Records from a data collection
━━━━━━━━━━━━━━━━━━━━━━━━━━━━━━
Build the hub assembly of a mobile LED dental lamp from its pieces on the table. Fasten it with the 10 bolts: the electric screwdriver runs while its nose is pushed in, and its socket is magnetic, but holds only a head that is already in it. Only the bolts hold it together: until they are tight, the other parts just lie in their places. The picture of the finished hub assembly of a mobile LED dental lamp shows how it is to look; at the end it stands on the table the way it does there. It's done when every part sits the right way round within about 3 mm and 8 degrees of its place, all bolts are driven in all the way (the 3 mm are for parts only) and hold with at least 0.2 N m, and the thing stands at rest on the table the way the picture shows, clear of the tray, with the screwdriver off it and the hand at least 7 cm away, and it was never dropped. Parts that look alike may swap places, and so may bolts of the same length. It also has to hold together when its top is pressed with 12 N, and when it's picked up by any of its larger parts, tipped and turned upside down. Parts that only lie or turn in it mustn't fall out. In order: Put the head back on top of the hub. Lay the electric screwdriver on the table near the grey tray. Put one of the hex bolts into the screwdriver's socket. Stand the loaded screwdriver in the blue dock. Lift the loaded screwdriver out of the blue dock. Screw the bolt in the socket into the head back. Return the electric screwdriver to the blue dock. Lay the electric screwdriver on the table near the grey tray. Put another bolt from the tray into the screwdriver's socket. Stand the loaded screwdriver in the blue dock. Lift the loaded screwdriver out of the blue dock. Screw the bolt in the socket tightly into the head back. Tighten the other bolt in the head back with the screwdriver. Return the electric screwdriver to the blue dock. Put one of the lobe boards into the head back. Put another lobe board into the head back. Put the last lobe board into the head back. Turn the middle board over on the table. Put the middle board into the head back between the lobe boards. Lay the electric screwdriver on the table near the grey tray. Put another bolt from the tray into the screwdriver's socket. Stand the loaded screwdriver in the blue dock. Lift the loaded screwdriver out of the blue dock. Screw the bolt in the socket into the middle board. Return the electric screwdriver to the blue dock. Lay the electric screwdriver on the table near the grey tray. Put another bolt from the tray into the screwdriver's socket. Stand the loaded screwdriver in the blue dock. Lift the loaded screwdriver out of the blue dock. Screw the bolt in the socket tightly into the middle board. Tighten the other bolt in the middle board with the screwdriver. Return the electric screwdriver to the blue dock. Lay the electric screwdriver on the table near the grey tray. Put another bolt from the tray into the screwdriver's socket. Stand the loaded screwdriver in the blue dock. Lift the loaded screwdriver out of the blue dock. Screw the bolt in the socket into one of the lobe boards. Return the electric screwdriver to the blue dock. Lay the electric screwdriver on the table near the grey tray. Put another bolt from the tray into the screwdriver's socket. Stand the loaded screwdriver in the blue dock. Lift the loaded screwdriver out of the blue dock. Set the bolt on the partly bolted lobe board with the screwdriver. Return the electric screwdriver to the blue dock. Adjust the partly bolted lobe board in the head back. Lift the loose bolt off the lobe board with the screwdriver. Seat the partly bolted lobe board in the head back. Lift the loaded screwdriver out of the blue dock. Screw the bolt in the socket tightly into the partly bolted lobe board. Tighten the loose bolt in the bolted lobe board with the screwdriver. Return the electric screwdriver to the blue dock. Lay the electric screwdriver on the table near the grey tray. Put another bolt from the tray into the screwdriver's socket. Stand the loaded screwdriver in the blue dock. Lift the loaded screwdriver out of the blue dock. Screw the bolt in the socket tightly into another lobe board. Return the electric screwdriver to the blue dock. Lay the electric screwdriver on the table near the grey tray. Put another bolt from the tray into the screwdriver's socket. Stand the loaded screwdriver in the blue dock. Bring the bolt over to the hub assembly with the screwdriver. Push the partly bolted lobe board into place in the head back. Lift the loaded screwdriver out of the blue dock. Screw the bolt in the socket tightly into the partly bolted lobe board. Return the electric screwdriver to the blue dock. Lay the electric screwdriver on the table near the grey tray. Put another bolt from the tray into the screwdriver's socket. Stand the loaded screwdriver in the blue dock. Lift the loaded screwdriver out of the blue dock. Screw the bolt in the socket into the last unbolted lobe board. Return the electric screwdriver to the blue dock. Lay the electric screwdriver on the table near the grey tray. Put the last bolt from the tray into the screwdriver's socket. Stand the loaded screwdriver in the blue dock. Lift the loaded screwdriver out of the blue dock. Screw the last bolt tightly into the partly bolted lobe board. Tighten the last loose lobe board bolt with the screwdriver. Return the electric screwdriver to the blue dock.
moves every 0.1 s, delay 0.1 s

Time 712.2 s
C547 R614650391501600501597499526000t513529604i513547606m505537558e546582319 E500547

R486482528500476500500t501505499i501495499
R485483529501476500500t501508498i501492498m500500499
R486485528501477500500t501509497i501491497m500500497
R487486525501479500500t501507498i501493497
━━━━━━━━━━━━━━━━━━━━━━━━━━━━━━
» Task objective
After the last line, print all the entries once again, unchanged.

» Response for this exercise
Build the hub assembly of a mobile LED dental lamp from its pieces on the table. Fasten it with the 10 bolts: the electric screwdriver runs while its nose is pushed in, and its socket is magnetic, but holds only a head that is already in it. Only the bolts hold it together: until they are tight, the other parts just lie in their places. The picture of the finished hub assembly of a mobile LED dental lamp shows how it is to look; at the end it stands on the table the way it does there. It's done when every part sits the right way round within about 3 mm and 8 degrees of its place, all bolts are driven in all the way (the 3 mm are for parts only) and hold with at least 0.2 N m, and the thing stands at rest on the table the way the picture shows, clear of the tray, with the screwdriver off it and the hand at least 7 cm away, and it was never dropped. Parts that look alike may swap places, and so may bolts of the same length. It also has to hold together when its top is pressed with 12 N, and when it's picked up by any of its larger parts, tipped and turned upside down. Parts that only lie or turn in it mustn't fall out. In order: Put the head back on top of the hub. Lay the electric screwdriver on the table near the grey tray. Put one of the hex bolts into the screwdriver's socket. Stand the loaded screwdriver in the blue dock. Lift the loaded screwdriver out of the blue dock. Screw the bolt in the socket into the head back. Return the electric screwdriver to the blue dock. Lay the electric screwdriver on the table near the grey tray. Put another bolt from the tray into the screwdriver's socket. Stand the loaded screwdriver in the blue dock. Lift the loaded screwdriver out of the blue dock. Screw the bolt in the socket tightly into the head back. Tighten the other bolt in the head back with the screwdriver. Return the electric screwdriver to the blue dock. Put one of the lobe boards into the head back. Put another lobe board into the head back. Put the last lobe board into the head back. Turn the middle board over on the table. Put the middle board into the head back between the lobe boards. Lay the electric screwdriver on the table near the grey tray. Put another bolt from the tray into the screwdriver's socket. Stand the loaded screwdriver in the blue dock. Lift the loaded screwdriver out of the blue dock. Screw the bolt in the socket into the middle board. Return the electric screwdriver to the blue dock. Lay the electric screwdriver on the table near the grey tray. Put another bolt from the tray into the screwdriver's socket. Stand the loaded screwdriver in the blue dock. Lift the loaded screwdriver out of the blue dock. Screw the bolt in the socket tightly into the middle board. Tighten the other bolt in the middle board with the screwdriver. Return the electric screwdriver to the blue dock. Lay the electric screwdriver on the table near the grey tray. Put another bolt from the tray into the screwdriver's socket. Stand the loaded screwdriver in the blue dock. Lift the loaded screwdriver out of the blue dock. Screw the bolt in the socket into one of the lobe boards. Return the electric screwdriver to the blue dock. Lay the electric screwdriver on the table near the grey tray. Put another bolt from the tray into the screwdriver's socket. Stand the loaded screwdriver in the blue dock. Lift the loaded screwdriver out of the blue dock. Set the bolt on the partly bolted lobe board with the screwdriver. Return the electric screwdriver to the blue dock. Adjust the partly bolted lobe board in the head back. Lift the loose bolt off the lobe board with the screwdriver. Seat the partly bolted lobe board in the head back. Lift the loaded screwdriver out of the blue dock. Screw the bolt in the socket tightly into the partly bolted lobe board. Tighten the loose bolt in the bolted lobe board with the screwdriver. Return the electric screwdriver to the blue dock. Lay the electric screwdriver on the table near the grey tray. Put another bolt from the tray into the screwdriver's socket. Stand the loaded screwdriver in the blue dock. Lift the loaded screwdriver out of the blue dock. Screw the bolt in the socket tightly into another lobe board. Return the electric screwdriver to the blue dock. Lay the electric screwdriver on the table near the grey tray. Put another bolt from the tray into the screwdriver's socket. Stand the loaded screwdriver in the blue dock. Bring the bolt over to the hub assembly with the screwdriver. Push the partly bolted lobe board into place in the head back. Lift the loaded screwdriver out of the blue dock. Screw the bolt in the socket tightly into the partly bolted lobe board. Return the electric screwdriver to the blue dock. Lay the electric screwdriver on the table near the grey tray. Put another bolt from the tray into the screwdriver's socket. Stand the loaded screwdriver in the blue dock. Lift the loaded screwdriver out of the blue dock. Screw the bolt in the socket into the last unbolted lobe board. Return the electric screwdriver to the blue dock. Lay the electric screwdriver on the table near the grey tray. Put the last bolt from the tray into the screwdriver's socket. Stand the loaded screwdriver in the blue dock. Lift the loaded screwdriver out of the blue dock. Screw the last bolt tightly into the partly bolted lobe board. Tighten the last loose lobe board bolt with the screwdriver. Return the electric screwdriver to the blue dock.
moves every 0.1 s, delay 0.1 s

Time 712.2 s
C547 R614650391501600501597499526000t513529604i513547606m505537558e546582319 E500547

R486482528500476500500t501505499i501495499
R485483529501476500500t501508498i501492498m500500499
R486485528501477500500t501509497i501491497m500500497
R487486525501479500500t501507498i501493497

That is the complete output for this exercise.